エチレン性不飽和ニトリル共役ジエンゴムに、少なくとも90%の飽和を付与するために、従来手段によってニトリルゴムを水素化する。一般に、水素化のための数多くの公知の手順をいずれも利用することができ、そのような手順には、溶液水素化および酸化/還元水素化が挙げられるが、これらに限定されない。水素化によって、ゴムの不飽和結合の少なくとも90%が飽和される。飽和度が90%より低いと、ゴムの耐熱性が低い。より好ましいゴムの飽和度は95〜99.99%である。
さらに水素化されカルボキシル化されたアクリロニトリル−ブタジエンコポリマーの製造に有用な好適な共役ジエンモノマーは、いかなる周知の共役ジエンでもよく、1,3−ブタジエン;2−メチル−1,3−ブタジエン、2,3−ジメチル−1,3−ブタジエン;1,3−ペンタジエン;1,3−ヘキサジエン;2,4−ヘキサジエン;1,3−ヘプタジエン;ピペリレン;およびイソプレンのような約4〜約10個の炭素原子を有するジエンが挙げられるが、これらに限定されない。

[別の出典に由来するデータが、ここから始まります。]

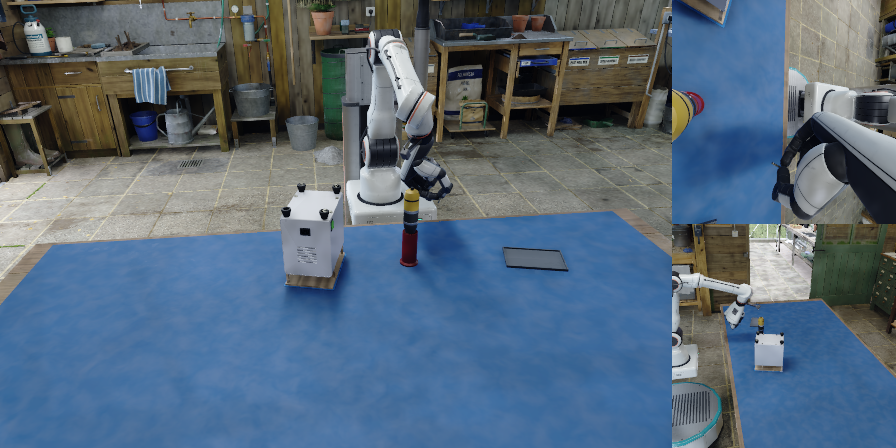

本発明では、1,3−ブタジエンが好ましい。
カルボキシル化したアクリロニトリル−ジエンコポリマーを形成するために共重合される不飽和ニトリルモノマーは、典型的には以下の式に相当する:
Figure 0004514191
[式中、各々のAは水素または1〜約10個の炭素原子を有する炭化水素基である]。A基の例には、メチル、エチル、イソプロピル、t−ブチル、オクチル、デシル、シクロペンチル、シクロヘキシルなどのアルキルおよびシクロアルキル;およびフェニル、トリル、キシリル、エチルフェニル、t−ブチルフェニルなどのアリールが挙げられる。アクリロニトリルおよびメタクリロニトリルが本発明で好ましい不飽和ニトリルである。

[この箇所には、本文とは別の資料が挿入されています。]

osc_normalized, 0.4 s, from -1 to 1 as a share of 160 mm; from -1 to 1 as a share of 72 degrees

本発明のHNBRもまた、HNBR骨格の中に重合されるモノマーを含む官能基、またはHNBRへグラフトされた化合物を含む官能基、あるいはそれらの組み合わせを含む。
必要に応じて、カルボキシル基含有モノマーは、本発明で用いられるフィルム形成性エラストマーにおいて利用される。アクリル酸、メタクリル酸およびクロトン酸のような3〜約5個のC原子を有するα,β−不飽和モノカルボン酸モノマーおよび/または他の公知のカルボキシル基含有モノマー[例えば、4〜約5または約6個のC原子を有するα,β−不飽和ジカルボン酸(例、マレイン酸、フマル酸、シトラコン酸およびイタコン酸、ならびにそれらの無水物)などが挙げられるが、これらに限定されない]によってカルボキシル基を付与することができる。結合した不飽和カルボン酸は、コポリマーの約1〜約10重量%の量で存在してよく、この量で、相当量の共役ジオレフィンを置き換える。好ましくは、このモノマーは不飽和モノ−またはジ−カルボン酸誘導体である(例、エステル、アミド等)。カルボキシル基含有モノマーの機能には、架橋部位として作用することおよび接着を強化することが含まれる。

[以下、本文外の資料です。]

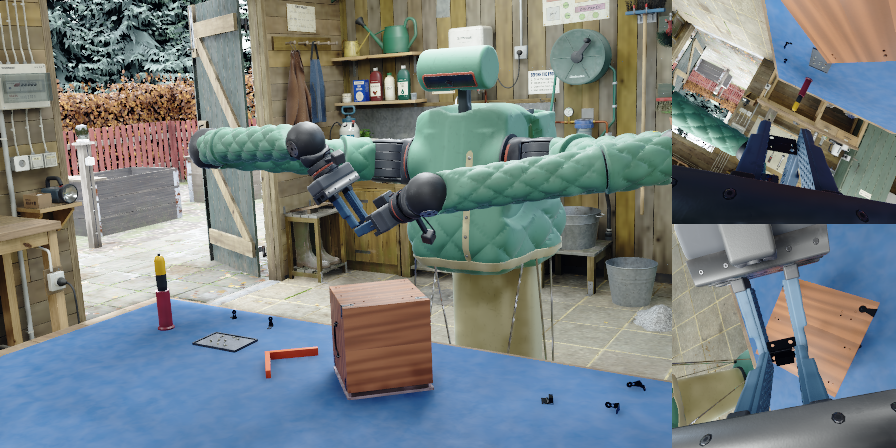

さらに、他の官能性コモノマーがHNBRコポリマーの骨格中に共重合してもよい。ニトリルモノマーおよび共役ジエンモノマーと共重合し得る官能基化エチレン性不飽和モノマーの例には、ヒドラジジル基保有エチレン性不飽和モノマー、アミノ基保有エチレン性不飽和モノマー、チオール基保有不飽和エチレン性不飽和モノマー、アクリル酸、メタクリル酸、イタコン酸およびマレイン酸のような不飽和カルボン酸ならびにそれらの塩、メチルアクリレートおよびブチルアクリレートのような種々のアクリレートのような不飽和カルボン酸のアルキルエステル;メトキシアクリレート、エトキシエチルアクリレート、メトキシエチルアクリレート、アクリルアミドおよびメタクリルアミドのような不飽和カルボン酸のアルコキシアルキルエステルである。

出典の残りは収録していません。